Naturalmente, i più restii ad ammettere tali limiti sono i teorici e i praticanti delle «valutazioni oggettive», alcuni dei quali vivono di questa attività. Difatti, è bene ricordare (o informare chi non lo sa) che la preparazione dei test non compete ai docenti, e neppure sempre a funzionari ministeriali. Essa è sempre più di frequente affidata a «ditte» esterne che si presentano - non si capisce bene con quali credenziali e senza essere sottoposte a verifica permanente - come «specialiste» della valutazione mediante test. Insomma, sempre più i test sono preparati da «specialisti» o «manager» della valutazione, il cui atteggiamento è unilaterale e incontrollato.
Come ha osservato un rapporto redatto dalla International Mathematical Union assieme ad altre prestigiose associazioni scientifiche internazionali, gli specialisti di valutazione, «essendo incapaci di misurare la qualità, sostituiscono la qualità con dei numeri che possono misurare», e ciò - prosegue il rapporto - non ha alcun serio fondamento. La valutazione classica consiste nel fare un esame e tradurre il giudizio dell’esaminatore in un voto, il quale è soltanto una rappresentazione di quel giudizio su una scala numerica. I valutatori «oggettivi» sostituiscono all’esame un test, che avrebbe il pregio di escludere gli umori «soggettivi» dell’esaminatore e di produrre un risultato numerico indipendente da questi umori e, come tale, indiscutibile. Ma non è difficile intendere che così il problema è soltanto spostato, anzi è stato nascosto sotto il tappeto: la soggettività è ancora ben presente, nella preparazione e nella scelta dei test. È la soggettività di chi ha compiuto tale operazione - funzionari, specialisti o ditte - e che, per giunta, resta anonimo e non risponde neanche per un centesimo di quanto è chiamata a rispondere una commissione di esame.
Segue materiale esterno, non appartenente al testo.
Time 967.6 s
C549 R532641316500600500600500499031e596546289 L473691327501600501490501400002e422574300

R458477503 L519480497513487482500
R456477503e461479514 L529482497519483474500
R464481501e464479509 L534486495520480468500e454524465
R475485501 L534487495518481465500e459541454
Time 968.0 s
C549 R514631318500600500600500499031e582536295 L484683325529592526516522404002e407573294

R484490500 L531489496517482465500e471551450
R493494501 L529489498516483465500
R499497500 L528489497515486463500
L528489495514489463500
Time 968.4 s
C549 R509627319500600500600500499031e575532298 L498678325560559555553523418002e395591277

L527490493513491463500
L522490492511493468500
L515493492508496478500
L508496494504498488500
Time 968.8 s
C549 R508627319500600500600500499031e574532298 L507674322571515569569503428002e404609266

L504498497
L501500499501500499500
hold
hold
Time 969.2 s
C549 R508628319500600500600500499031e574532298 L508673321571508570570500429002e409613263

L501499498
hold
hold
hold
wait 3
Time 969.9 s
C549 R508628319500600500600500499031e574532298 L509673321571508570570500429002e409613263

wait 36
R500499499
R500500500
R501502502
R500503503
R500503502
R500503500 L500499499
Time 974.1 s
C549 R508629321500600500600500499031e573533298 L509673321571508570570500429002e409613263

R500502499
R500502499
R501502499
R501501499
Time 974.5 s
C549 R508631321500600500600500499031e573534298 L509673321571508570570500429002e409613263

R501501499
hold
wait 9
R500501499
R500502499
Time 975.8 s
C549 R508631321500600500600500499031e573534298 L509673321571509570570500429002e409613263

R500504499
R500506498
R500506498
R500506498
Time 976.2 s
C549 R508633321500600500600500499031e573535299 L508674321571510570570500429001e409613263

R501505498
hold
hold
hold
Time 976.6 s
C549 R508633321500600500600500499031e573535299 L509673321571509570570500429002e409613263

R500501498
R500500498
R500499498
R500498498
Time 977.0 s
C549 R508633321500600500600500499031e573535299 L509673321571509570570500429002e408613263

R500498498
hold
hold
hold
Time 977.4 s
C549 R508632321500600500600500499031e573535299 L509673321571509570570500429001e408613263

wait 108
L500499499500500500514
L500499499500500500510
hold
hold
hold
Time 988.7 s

Tutto deriva dall’idea insensata e antiscientifica che si possano «misurare» le qualità. Per misurare occorre disporre di un’unità di misura universalmente accettata e quindi oggettiva. Per misurare la larghezza di questo giornale basta un metro non truccato: il risultato sarà lo stesso, indipendentemente da chi faccia questa operazione senza imbrogli e con scrupolo. «Qual è l’unità di misura della qualità di un candidato?», chiesi una volta a un patito della valutazione oggettiva. Dopo una certa esitazione la risposta fu: «Il test». Una risposta insensata e antiscientifica, perché è come se pretendessi di misurare le lunghezze con un metro da me fabbricato con criteri personali, mentre altri operano con altri metri fabbricati con criteri diversi.
Il fine più devastante di queste teorie «oggettiviste» è di sottrarre ai protagonisti dell’istruzione - essenzialmente gli insegnanti - la funzione di giudicare, trasferendola ai «manager» della valutazione, che magari non sanno un acca della materia in oggetto ma avrebbero la «competenza» di fabbricare test, con l’ausilio di «esperti» scelti non si sa come. Ecco perché stiamo assistendo a un incredibile fenomeno: e cioè che sono i professori, i presidi di facoltà, i rettori, i chirurghi di fama a protestare, a dire che loro non saprebbero mai superare quei test e che si sta rischiando di scartare i migliori studenti. Protestano perché non c’entrano nulla: questa operazione passa sulle loro teste.
È un andazzo che conduce allo svilimento e alla distruzione del sistema dell’istruzione.